Moments ago, the dance floor had been a swell of emotions, heaving bodies, passion and release. Now it was a surging riot of panic and blood.
It was the perfect cover for escape. Almost. There was more shooting as they ran. More bodies, Torrad-Var’s people and bystanders in their way, in the guards’ way. Redoubt was huge, which meant more chaos. It also meant multiple exits, and Aryn could only mindlessly follow in the confounded flight, his phaser in hand, shooting anyone who so much as looked at them like a threat.
When they burst out back into the streets of Kalviris, it was not through the main entrance. It also didn’t stop them from running, Cassidy’s feet pounding on the walkway and leading them down one street, then across for one turn, then another, and another. They were down a narrow alleyway three blocks from Redoubt before he let them stop.
When he let go of Q’ira, she fell to her knees beside him, shaking and sobbing as Cassidy slumped against the wall, head in his hands. Nallera hunkered by the shadow of the mouth of the alleyway, checking behind them.
It was Rosewood who spoke first, breathlessly rounding on Cassidy. ‘That little weasel Torrad-Var backstabbed us -’
‘No,’ sobbed Q’ira. ‘No, he didn’t, it wasn’t him…’
‘Then what the hell happened?’ Rosewood thundered, eyes still on Cassidy. ‘Where’s Tiran? Where’s the Regulator?
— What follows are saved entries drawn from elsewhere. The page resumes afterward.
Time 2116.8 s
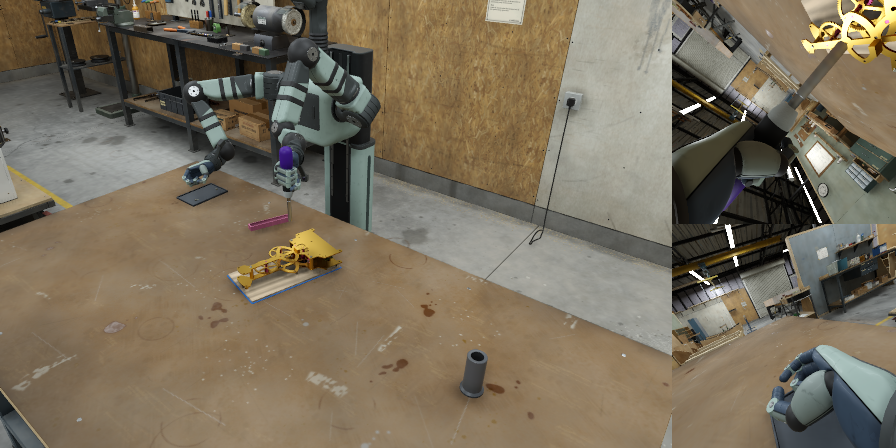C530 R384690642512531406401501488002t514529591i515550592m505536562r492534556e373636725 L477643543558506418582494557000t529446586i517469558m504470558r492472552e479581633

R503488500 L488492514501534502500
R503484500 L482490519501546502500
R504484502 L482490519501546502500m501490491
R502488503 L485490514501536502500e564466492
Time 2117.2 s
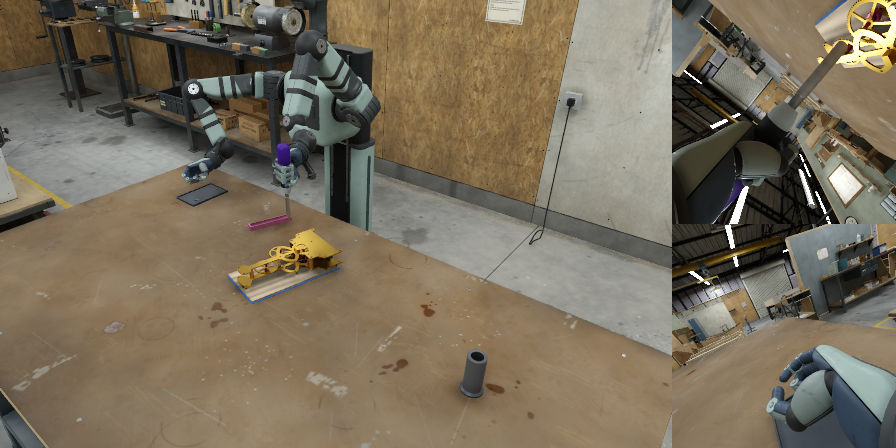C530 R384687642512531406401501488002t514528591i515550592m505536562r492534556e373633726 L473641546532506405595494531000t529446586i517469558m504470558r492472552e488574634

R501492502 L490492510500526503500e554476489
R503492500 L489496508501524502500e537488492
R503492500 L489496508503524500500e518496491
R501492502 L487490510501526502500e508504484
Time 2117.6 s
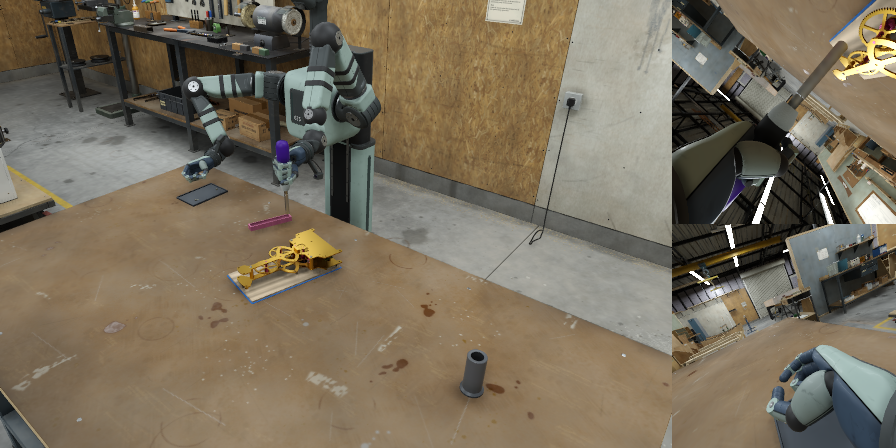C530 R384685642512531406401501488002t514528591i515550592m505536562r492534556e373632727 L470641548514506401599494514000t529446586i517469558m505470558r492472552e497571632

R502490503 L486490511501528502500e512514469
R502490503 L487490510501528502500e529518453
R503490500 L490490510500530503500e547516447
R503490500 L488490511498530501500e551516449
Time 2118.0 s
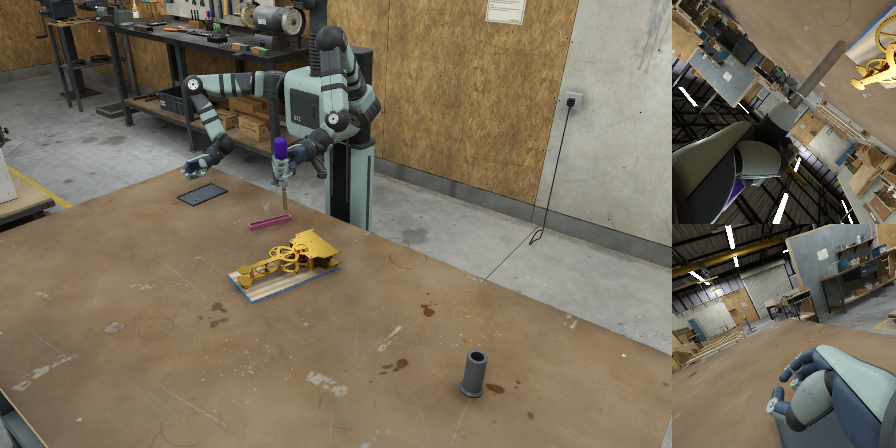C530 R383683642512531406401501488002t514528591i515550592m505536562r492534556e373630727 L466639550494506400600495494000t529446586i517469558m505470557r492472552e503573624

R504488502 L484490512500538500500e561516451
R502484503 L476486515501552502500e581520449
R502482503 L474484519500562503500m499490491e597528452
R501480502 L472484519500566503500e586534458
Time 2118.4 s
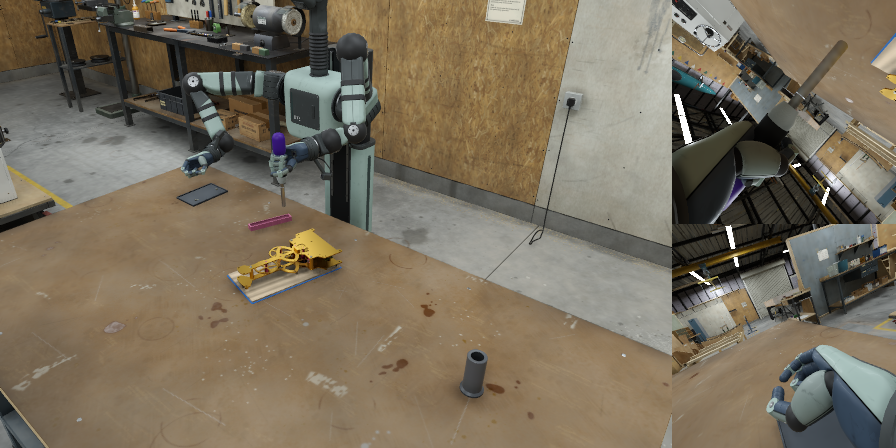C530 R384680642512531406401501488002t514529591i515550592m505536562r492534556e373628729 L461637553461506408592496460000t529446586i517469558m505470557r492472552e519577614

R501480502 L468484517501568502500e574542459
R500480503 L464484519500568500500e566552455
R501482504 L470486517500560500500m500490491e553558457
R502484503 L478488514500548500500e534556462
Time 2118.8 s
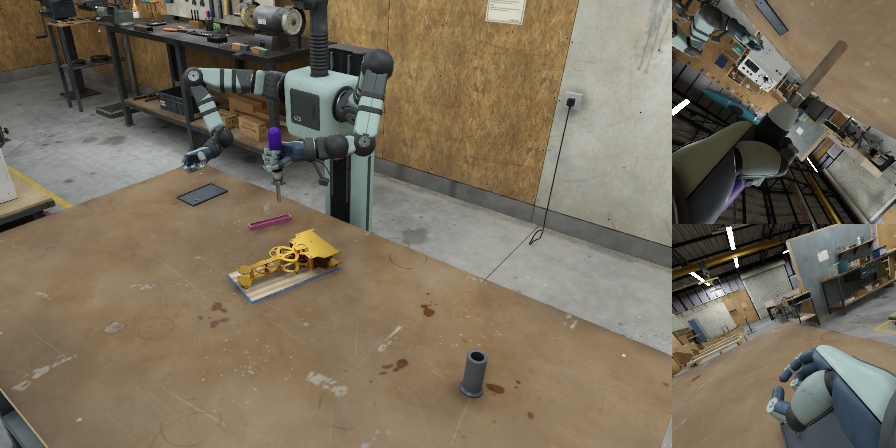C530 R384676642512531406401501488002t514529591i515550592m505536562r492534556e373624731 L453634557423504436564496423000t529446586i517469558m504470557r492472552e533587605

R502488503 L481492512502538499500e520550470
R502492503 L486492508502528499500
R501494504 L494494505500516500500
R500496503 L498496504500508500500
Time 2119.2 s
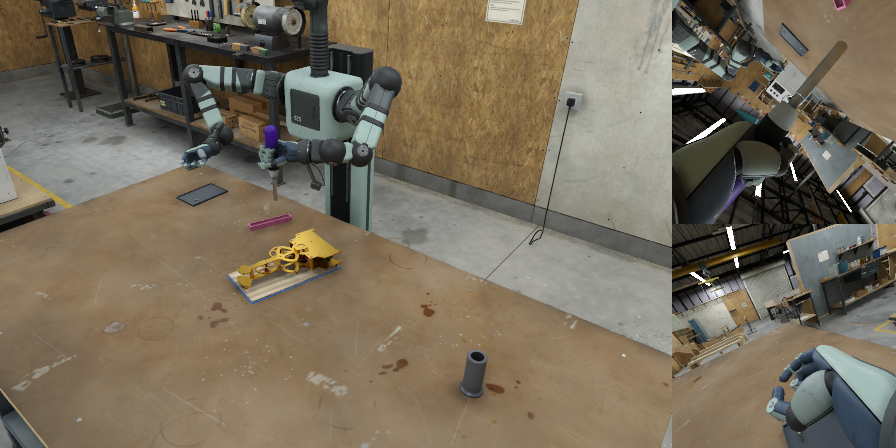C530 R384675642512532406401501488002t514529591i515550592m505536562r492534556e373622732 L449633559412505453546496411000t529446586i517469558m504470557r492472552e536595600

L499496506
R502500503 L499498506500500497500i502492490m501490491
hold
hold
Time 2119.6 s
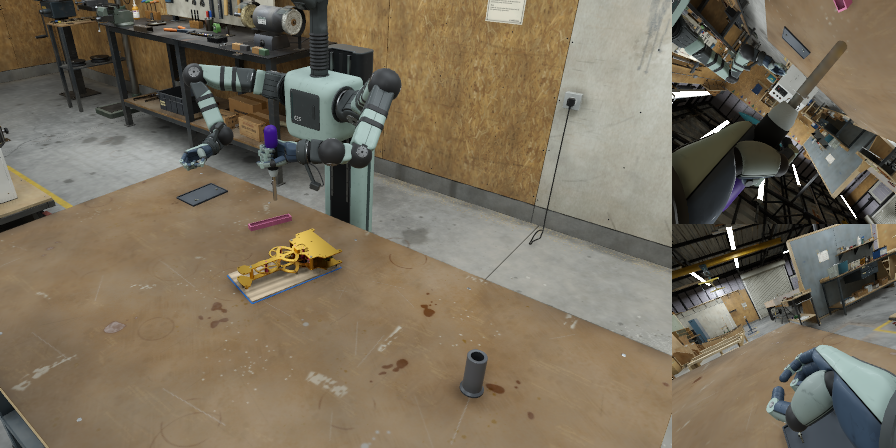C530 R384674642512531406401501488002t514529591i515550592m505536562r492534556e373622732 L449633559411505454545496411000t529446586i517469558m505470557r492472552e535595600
What did you do?’ Panic and confusion had him taking a step forward, firing questions like they were in an interrogation room.
Cassidy burst forward, grabbing Rosewood by the jacket. ‘Tiran was a fucking Changeling, too!’ he snarled. ‘Torrad-Var’s dead! The Regulator’s still in there! What did I do? Stop us all from getting fucking killed!’
Of course, thought Aryn as Cassidy shoved Rosewood away, all of the Rooks falling into a horrified silence broken by the sobbing of Q’ira, the distant shouting from the Redoubt, and the hum of the sleepless city of Kalviris. He could feel a fine mist beginning to drizzle down from the starless, night-clad sky. Of course it’s started raining.